No matter if we are building a brand new website or consulting businesses about their Digital marketing, we are always starting with our strategy interview and/or questionnaire. One part of it is an exercise that I am calling the NET statement. It alone produces huge value both for us at WPU, understanding the customer’s business, and for the customers, helping them to better streamline their thoughts.
NET stands for Narrative, Elevator, Twitter. Ok, it does sound a bit crazy at first. :)
“NET statement” is a coaching exercise designed to effectively extract the company’s and their website’s Unique Selling Proposition. It is consisted of the combination of the Narrative statement, the Elevator pitch and the Twitter pitch.
Narrative statement in our sense is a statement that tells everything about the website owner’s passion, what he and his products are about and the end value it provides for his customers. This statement can be as long as needed. We encourage the website owner to be creative and to take his time. He should throw in everything that comes into his mind. We really want his passion about his business to come to life. There are various proposed methods about the best ways to come up with the Narrative statement and googling will reveal a lot of them. In our case, the NET statement is coming after a series of other questions, so our client can refer back to the previous answers and get the structure out of that.

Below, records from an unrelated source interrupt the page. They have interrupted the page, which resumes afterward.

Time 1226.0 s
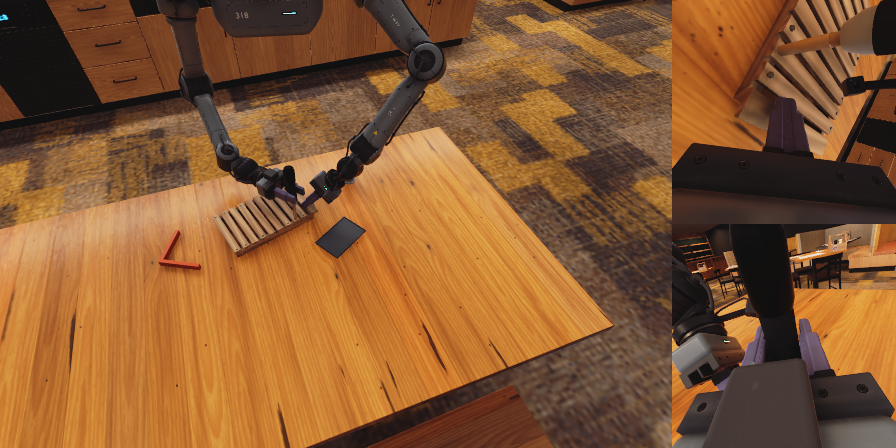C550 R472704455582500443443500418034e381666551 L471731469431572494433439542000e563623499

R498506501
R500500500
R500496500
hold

Elevator pitch is a known concept familiar to people in Strategic Marketing and management in general. It is yet again a statement about what the business owner does and how that brings value to his customers. The difference between it and the Narrative statement is that the Elevator pitch is shorter. We should be able to tell it in around 30 seconds while we are explaining what we do to a person while we are in an elevator together. We want that person to leave the elevator completely understanding what we do, to be a bit fascinated with it, and wanting to contact us soon!
In the NET statement exercise, the elevator pitch gets derived from the Narrative statement by re-working the copy of it until it fits in a 30-seconds pitch. It is “stripping the fat off”, sort to say, and focusing only on the important stuff.
The final stage of the NET statement exercise is the Twitter Pitch. You guessed it, it gets derived from the Elevator Pitch. We have decided to keep the old Twitter’s limitation of 140 characters, and we give a client a field with a character counter. He needs to do his best to retain all the awesomeness and clarity of the Elevator pitch, but now it has to fit into this really small space.
So what now?
Although we combine several methods to derive the USP (Unique Selling Proposition), Key Selling Points, Mission, Vision and other typical MBA stuff, the NET statement alone returns fantastic results. More than once we have copied almost the entire Twitter pitch and pasted it below the main Homepage hero title. Coaching is all about asking the right questions. If the client is guided correctly, he is the one who will generate almost the entire pool of content, concepts and ideas about his own business. Our job as marketers is to take this content and present it in the most optimal way possible.
In this process, we need to take care of the various awareness levels the website visitors are in. We are categorizing them into Cold, Warm and Hot leads. I have mentioned this more in the article about my SEO concept that I call DRL or Deserved Ranking Level. The USP that came out of the Twitter Pitch should be able to convey the company’s key message to all of the awareness levels. After that, we should guide our client to come up with sub-messages that are taking care of the each level individually. Those sub-messages are used at different stages of the funnel.
So that’s it. Short but effective. See you soon in some other article.